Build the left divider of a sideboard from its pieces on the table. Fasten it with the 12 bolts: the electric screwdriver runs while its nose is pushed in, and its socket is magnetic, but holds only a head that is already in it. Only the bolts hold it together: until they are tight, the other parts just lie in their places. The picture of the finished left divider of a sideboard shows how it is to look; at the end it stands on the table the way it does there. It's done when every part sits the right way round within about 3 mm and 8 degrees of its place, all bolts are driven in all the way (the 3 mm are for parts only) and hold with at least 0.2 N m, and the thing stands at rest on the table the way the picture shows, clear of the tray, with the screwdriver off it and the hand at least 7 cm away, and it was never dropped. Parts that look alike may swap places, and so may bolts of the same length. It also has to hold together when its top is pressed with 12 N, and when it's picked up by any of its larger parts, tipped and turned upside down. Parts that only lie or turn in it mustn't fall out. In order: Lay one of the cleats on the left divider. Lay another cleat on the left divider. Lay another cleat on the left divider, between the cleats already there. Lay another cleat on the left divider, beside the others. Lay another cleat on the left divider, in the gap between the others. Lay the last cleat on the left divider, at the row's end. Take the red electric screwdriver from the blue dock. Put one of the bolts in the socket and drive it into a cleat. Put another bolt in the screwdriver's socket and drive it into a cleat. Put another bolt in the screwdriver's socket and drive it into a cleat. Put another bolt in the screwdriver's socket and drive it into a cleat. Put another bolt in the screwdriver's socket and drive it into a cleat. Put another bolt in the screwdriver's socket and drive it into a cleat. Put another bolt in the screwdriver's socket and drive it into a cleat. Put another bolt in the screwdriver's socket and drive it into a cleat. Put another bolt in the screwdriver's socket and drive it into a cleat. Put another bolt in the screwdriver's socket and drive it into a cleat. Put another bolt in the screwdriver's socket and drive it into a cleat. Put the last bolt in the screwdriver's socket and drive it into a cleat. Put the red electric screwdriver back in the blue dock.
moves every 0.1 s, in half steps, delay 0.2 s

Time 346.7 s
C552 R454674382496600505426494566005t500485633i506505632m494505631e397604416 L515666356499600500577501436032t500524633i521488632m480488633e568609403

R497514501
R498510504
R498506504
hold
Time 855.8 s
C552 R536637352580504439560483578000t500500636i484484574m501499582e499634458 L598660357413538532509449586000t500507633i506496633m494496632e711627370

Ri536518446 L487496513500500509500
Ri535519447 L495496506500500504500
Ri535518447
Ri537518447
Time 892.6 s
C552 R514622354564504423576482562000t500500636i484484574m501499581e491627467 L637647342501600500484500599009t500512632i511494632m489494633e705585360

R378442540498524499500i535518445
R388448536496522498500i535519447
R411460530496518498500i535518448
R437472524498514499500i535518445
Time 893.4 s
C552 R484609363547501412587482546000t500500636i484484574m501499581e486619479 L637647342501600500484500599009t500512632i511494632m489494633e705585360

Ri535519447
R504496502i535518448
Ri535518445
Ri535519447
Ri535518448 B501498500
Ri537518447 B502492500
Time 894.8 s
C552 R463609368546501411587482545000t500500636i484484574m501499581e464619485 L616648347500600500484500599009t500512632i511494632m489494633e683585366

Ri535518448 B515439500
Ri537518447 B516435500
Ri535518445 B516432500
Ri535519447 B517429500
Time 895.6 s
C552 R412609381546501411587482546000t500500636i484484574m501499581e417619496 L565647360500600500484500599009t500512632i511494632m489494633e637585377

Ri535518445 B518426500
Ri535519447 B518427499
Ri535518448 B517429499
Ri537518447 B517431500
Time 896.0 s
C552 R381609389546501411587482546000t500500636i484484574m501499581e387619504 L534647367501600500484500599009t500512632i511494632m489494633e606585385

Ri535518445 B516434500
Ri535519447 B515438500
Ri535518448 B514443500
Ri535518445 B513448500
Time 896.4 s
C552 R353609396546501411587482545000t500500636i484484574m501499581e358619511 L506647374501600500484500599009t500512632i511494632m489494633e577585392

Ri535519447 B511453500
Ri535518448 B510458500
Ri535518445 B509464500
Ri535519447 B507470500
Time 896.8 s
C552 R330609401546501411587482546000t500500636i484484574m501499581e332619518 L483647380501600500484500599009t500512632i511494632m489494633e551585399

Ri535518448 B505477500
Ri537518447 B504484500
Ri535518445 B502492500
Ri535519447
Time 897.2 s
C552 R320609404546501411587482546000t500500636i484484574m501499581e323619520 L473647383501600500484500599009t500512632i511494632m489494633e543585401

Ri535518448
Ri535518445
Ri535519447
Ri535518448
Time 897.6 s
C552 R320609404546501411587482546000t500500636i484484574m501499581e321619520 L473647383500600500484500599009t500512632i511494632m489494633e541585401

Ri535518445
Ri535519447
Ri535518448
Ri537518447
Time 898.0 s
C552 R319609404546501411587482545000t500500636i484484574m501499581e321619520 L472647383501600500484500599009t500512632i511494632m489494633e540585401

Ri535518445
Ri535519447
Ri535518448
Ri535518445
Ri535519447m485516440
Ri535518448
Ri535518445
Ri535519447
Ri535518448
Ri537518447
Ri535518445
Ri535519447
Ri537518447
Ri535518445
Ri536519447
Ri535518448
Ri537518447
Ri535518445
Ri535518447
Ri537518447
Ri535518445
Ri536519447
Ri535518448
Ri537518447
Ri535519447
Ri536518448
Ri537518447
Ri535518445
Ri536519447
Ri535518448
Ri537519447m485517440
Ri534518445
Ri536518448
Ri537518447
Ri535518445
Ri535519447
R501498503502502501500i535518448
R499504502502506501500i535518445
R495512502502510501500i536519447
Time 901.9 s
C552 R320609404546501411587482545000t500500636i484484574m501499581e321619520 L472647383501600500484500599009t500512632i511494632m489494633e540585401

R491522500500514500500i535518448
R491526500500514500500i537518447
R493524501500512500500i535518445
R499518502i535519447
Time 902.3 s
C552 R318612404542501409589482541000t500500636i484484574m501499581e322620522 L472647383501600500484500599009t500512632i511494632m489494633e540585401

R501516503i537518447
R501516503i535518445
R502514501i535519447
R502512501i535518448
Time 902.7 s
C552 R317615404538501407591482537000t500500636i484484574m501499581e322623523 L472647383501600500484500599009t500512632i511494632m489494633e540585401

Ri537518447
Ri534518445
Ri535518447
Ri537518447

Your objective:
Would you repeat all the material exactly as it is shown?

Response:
Build the left divider of a sideboard from its pieces on the table. Fasten it with the 12 bolts: the electric screwdriver runs while its nose is pushed in, and its socket is magnetic, but holds only a head that is already in it. Only the bolts hold it together: until they are tight, the other parts just lie in their places. The picture of the finished left divider of a sideboard shows how it is to look; at the end it stands on the table the way it does there. It's done when every part sits the right way round within about 3 mm and 8 degrees of its place, all bolts are driven in all the way (the 3 mm are for parts only) and hold with at least 0.2 N m, and the thing stands at rest on the table the way the picture shows, clear of the tray, with the screwdriver off it and the hand at least 7 cm away, and it was never dropped. Parts that look alike may swap places, and so may bolts of the same length. It also has to hold together when its top is pressed with 12 N, and when it's picked up by any of its larger parts, tipped and turned upside down. Parts that only lie or turn in it mustn't fall out. In order: Lay one of the cleats on the left divider. Lay another cleat on the left divider. Lay another cleat on the left divider, between the cleats already there. Lay another cleat on the left divider, beside the others. Lay another cleat on the left divider, in the gap between the others. Lay the last cleat on the left divider, at the row's end. Take the red electric screwdriver from the blue dock. Put one of the bolts in the socket and drive it into a cleat. Put another bolt in the screwdriver's socket and drive it into a cleat. Put another bolt in the screwdriver's socket and drive it into a cleat. Put another bolt in the screwdriver's socket and drive it into a cleat. Put another bolt in the screwdriver's socket and drive it into a cleat. Put another bolt in the screwdriver's socket and drive it into a cleat. Put another bolt in the screwdriver's socket and drive it into a cleat. Put another bolt in the screwdriver's socket and drive it into a cleat. Put another bolt in the screwdriver's socket and drive it into a cleat. Put another bolt in the screwdriver's socket and drive it into a cleat. Put another bolt in the screwdriver's socket and drive it into a cleat. Put the last bolt in the screwdriver's socket and drive it into a cleat. Put the red electric screwdriver back in the blue dock.
moves every 0.1 s, in half steps, delay 0.2 s

Time 346.7 s
C552 R454674382496600505426494566005t500485633i506505632m494505631e397604416 L515666356499600500577501436032t500524633i521488632m480488633e568609403

R497514501
R498510504
R498506504
hold
Time 855.8 s
C552 R536637352580504439560483578000t500500636i484484574m501499582e499634458 L598660357413538532509449586000t500507633i506496633m494496632e711627370

Ri536518446 L487496513500500509500
Ri535519447 L495496506500500504500
Ri535518447
Ri537518447
Time 892.6 s
C552 R514622354564504423576482562000t500500636i484484574m501499581e491627467 L637647342501600500484500599009t500512632i511494632m489494633e705585360

R378442540498524499500i535518445
R388448536496522498500i535519447
R411460530496518498500i535518448
R437472524498514499500i535518445
Time 893.4 s
C552 R484609363547501412587482546000t500500636i484484574m501499581e486619479 L637647342501600500484500599009t500512632i511494632m489494633e705585360

Ri535519447
R504496502i535518448
Ri535518445
Ri535519447
Ri535518448 B501498500
Ri537518447 B502492500
Time 894.8 s
C552 R463609368546501411587482545000t500500636i484484574m501499581e464619485 L616648347500600500484500599009t500512632i511494632m489494633e683585366

Ri535518448 B515439500
Ri537518447 B516435500
Ri535518445 B516432500
Ri535519447 B517429500
Time 895.6 s
C552 R412609381546501411587482546000t500500636i484484574m501499581e417619496 L565647360500600500484500599009t500512632i511494632m489494633e637585377

Ri535518445 B518426500
Ri535519447 B518427499
Ri535518448 B517429499
Ri537518447 B517431500
Time 896.0 s
C552 R381609389546501411587482546000t500500636i484484574m501499581e387619504 L534647367501600500484500599009t500512632i511494632m489494633e606585385

Ri535518445 B516434500
Ri535519447 B515438500
Ri535518448 B514443500
Ri535518445 B513448500
Time 896.4 s
C552 R353609396546501411587482545000t500500636i484484574m501499581e358619511 L506647374501600500484500599009t500512632i511494632m489494633e577585392

Ri535519447 B511453500
Ri535518448 B510458500
Ri535518445 B509464500
Ri535519447 B507470500
Time 896.8 s
C552 R330609401546501411587482546000t500500636i484484574m501499581e332619518 L483647380501600500484500599009t500512632i511494632m489494633e551585399

Ri535518448 B505477500
Ri537518447 B504484500
Ri535518445 B502492500
Ri535519447
Time 897.2 s
C552 R320609404546501411587482546000t500500636i484484574m501499581e323619520 L473647383501600500484500599009t500512632i511494632m489494633e543585401

Ri535518448
Ri535518445
Ri535519447
Ri535518448
Time 897.6 s
C552 R320609404546501411587482546000t500500636i484484574m501499581e321619520 L473647383500600500484500599009t500512632i511494632m489494633e541585401

Ri535518445
Ri535519447
Ri535518448
Ri537518447
Time 898.0 s
C552 R319609404546501411587482545000t500500636i484484574m501499581e321619520 L472647383501600500484500599009t500512632i511494632m489494633e540585401

Ri535518445
Ri535519447
Ri535518448
Ri535518445
Ri535519447m485516440
Ri535518448
Ri535518445
Ri535519447
Ri535518448
Ri537518447
Ri535518445
Ri535519447
Ri537518447
Ri535518445
Ri536519447
Ri535518448
Ri537518447
Ri535518445
Ri535518447
Ri537518447
Ri535518445
Ri536519447
Ri535518448
Ri537518447
Ri535519447
Ri536518448
Ri537518447
Ri535518445
Ri536519447
Ri535518448
Ri537519447m485517440
Ri534518445
Ri536518448
Ri537518447
Ri535518445
Ri535519447
R501498503502502501500i535518448
R499504502502506501500i535518445
R495512502502510501500i536519447
Time 901.9 s
C552 R320609404546501411587482545000t500500636i484484574m501499581e321619520 L472647383501600500484500599009t500512632i511494632m489494633e540585401

R491522500500514500500i535518448
R491526500500514500500i537518447
R493524501500512500500i535518445
R499518502i535519447
Time 902.3 s
C552 R318612404542501409589482541000t500500636i484484574m501499581e322620522 L472647383501600500484500599009t500512632i511494632m489494633e540585401

R501516503i537518447
R501516503i535518445
R502514501i535519447
R502512501i535518448
Time 902.7 s
C552 R317615404538501407591482537000t500500636i484484574m501499581e322623523 L472647383501600500484500599009t500512632i511494632m489494633e540585401

Ri537518447
Ri534518445
Ri535518447
Ri537518447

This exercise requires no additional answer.